Nor, after the February Revolution in 1917, did Lenin propose—under those “unusual” circumstances—that the Bolsheviks obtain ministerial portfolios in the Kerensky government, which was, to be sure, joined by Mensheviks and other “socialists.” On the contrary, he fought down the line against any conciliation to this class-collaborationist government (“popular front”), let alone participation within it, thus steeling the Bolshevik Party and laying the basis for the October victory.

It is precisely in revolutionary situations that illusions in the capitalist state have the most detrimental impact. For example, in Germany, amid the revolutionary upheaval that swept the country at the end of World War I, the centrist social democrat Karl Kautsky and his co-thinkers claimed to support both the workers councils and the bourgeois provisional government—the Council of People’s Representatives—which they joined in November 1918. At the head of the Independent Socialist Party, a split from the Social Democratic Party (SPD), Kautsky & Co. proved to be of great utility to that same SPD and its government.
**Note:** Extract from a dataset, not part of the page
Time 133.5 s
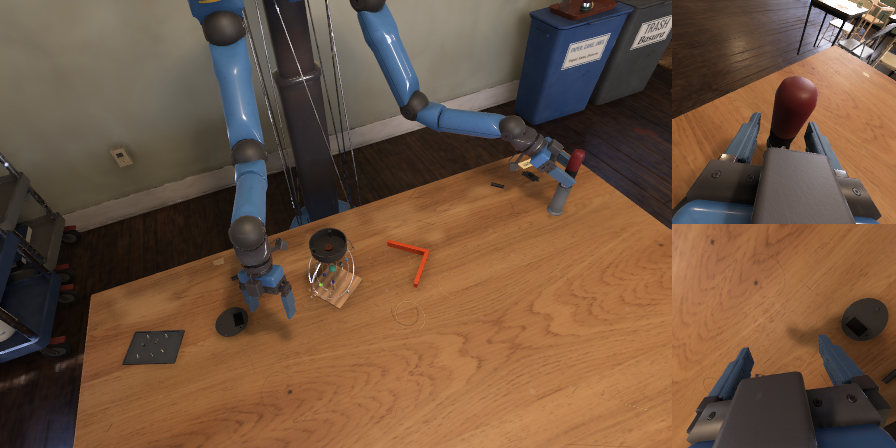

The SPD of Scheidemann, Ebert and Noske, notorious for the services rendered to its “own” bourgeoisie by criminally supporting the imperialist slaughter of World War I, was widely discredited. So Kautsky & Co.’s authority was instrumental in getting the National Assembly accepted by the working class, after which it was relatively easy to dismantle the workers councils, drowning the revolutionary movement in blood. And when a revolutionary situation erupted in 1923, the German Communist Party derailed that historic opportunity, adapting to the Social Democracy and, in October, even entering the SPD-led regional bourgeois governments in Saxony and Thuringia (see “A Trotskyist Critique of Germany 1923 and the Comintern,” Spartacist [English-language edition] No. 56, Spring 2001).

The IG, with its fence-straddling talk about assuming bourgeois executive office while at the same time basing itself on organs of workers power, is very much in the Kautsky tradition. It is also oddly silent about one occasion when the Spartacist League did run for executive office. In 1985, we ran Marjorie Stamberg, now an IG supporter, for mayor of New York. It was, given our understanding at the time, not an unprincipled act but rather a campaign carried out in accordance with what we believed to be correct communist practice. In light of our understanding now, running for executive office is out of the question; it is not a tactical question, but one of principle.
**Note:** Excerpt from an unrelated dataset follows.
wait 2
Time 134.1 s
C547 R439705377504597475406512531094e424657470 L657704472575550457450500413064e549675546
The IG’s empty bombast about the probability of a “genuinely revolutionary candidate for whatever post” (emphasis ours) ending up in jail still begs the question. Where will the IG draw the line? If it is permissible to run for president or mayor, then how about sheriff? After all, presidents are the sheriffs of all the sheriffs. If it is possible to accept such posts, what exceptional loophole might allow IG honcho Jan Norden to assume the duties of Commander-in-Chief? Unwittingly, the IG’s “polemic” has made it even more crystal clear how necessary and correct it was for us to stand on Lenin, complete the unfinished business of the Communist International and renounce running for executive office.